After installing 1.42, click File > Examples > Teensy > USB_Touchscreen > TenFingerCircle to open the example used in this video.

Windows, Linux and some Android systems support multi-touch screens.  Unfortunately no Apple Macintosh computers recognize USB multi-touch devices yet.

Audio Library New Features

Many great new features have been added to the Teensy Audio Library for 1.42.  For this article I had wanted to shoot video demos, but the time required would mean holding up the 1.42 release.  For now, here’s a quick summary with photos.  I hope to bring you another detailed article next week with more details.

Audio: FreeVerb

FreeVerb was added, in both mono and stereo.  It implements the high quality reverb algorithm as published by “Jezar” at Dreamport.  FreeVerb’s quality is better than the reverb effect contributed a couple years ago by Joao Rossi FIlho.  However, it uses more memory.  The stereo FreeVerb requires Teensy 3.5 or 3.6, due to RAM usage.

FreeVerb has 2 tunable parameters for “room size” and “damping” to give you control over the effect.  Of course, you can also add a mixer using the FreeVerb “wet” output with the original “dry” signal to tune how strongly the reverb effect is heard.

Audio: Granular Pitch Shift & Freeze

John-Mike of Bleep Labs contributed a granular processing effect.  In the freeze mode it repeatedly replays a short segment of the sound you recently heard.

Pitch shift mode captures grains continuously and plays them back windows overlapping, interpolated to a different speed.  When the parameters are set well, it results in a pretty good real-time pitch shift.  Of course you can also set the parameters not-so-well if you wish to hear a very grainy output!

Audio: Waveforms

The generic waveform synthesis was greatly improve for 1.42, inspired by Bleep Labs, though in the end new code was written.

Variable Triangle has been added to the waveform synthesis, which allows you to change continuously from a sawtooth to triangle.

A long-standing bug with the phase(angle) function has been fixed in 1.42.  You can now create 2 or more waveforms and control their relative phase shift.  Of course all of the waveforms work down to nearly zero, so any can be used as low frequency oscillators (LFOs) to control or sequence effects or other synthesis, now with full control over relative phase timing.
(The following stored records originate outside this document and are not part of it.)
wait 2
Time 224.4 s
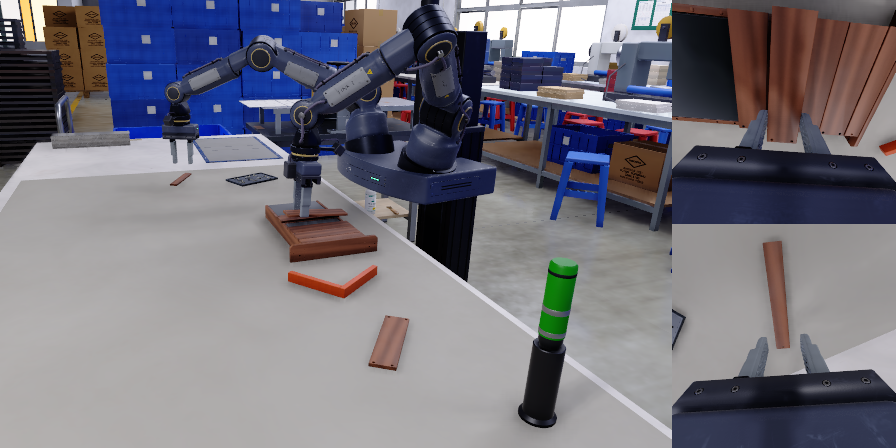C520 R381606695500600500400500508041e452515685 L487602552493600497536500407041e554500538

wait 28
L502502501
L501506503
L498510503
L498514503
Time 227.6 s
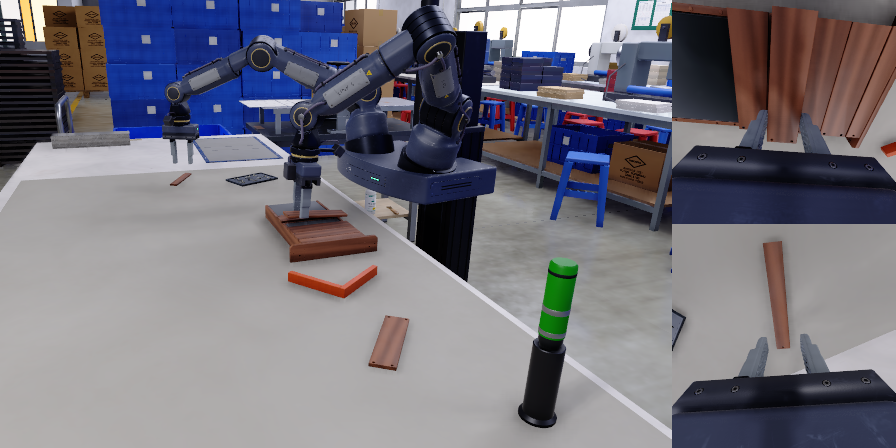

A new modulated waveform synthesis object has also been added.

Previously only Sine_FM offered modulation.  It was limited to one octave of frequency change, and the modulating signal varied the waveform period, which isn’t the proper “volt per octave” model.

The new waveform modulation allows you modulate the frequency of any of the 9 waveforms.  Up to 12 octaves are available (the range is configurable), allowing you to modulate even a sub-sonic LFO all the way up to the top of human hearing range!  The modulating signal uses proper exponential “volt per octave” scaling.

You can also configure the modulation to affect the waveform phase, for 8 of the 9 waveforms.  The amount of phase shifting is also configurable, up to 9000 degrees (±25 full waveform cycles).

Waveform modulation also has a 2nd input, to allow any signal to modulate the Pulse duty cycle and Variable Triangle waveform shape.

Audio: Pulse Density Modulated (PDM) Input

Some very low cost microphones have a special 1-wire pulse density output signal, which must be low-pass filtered to recover the audio signal.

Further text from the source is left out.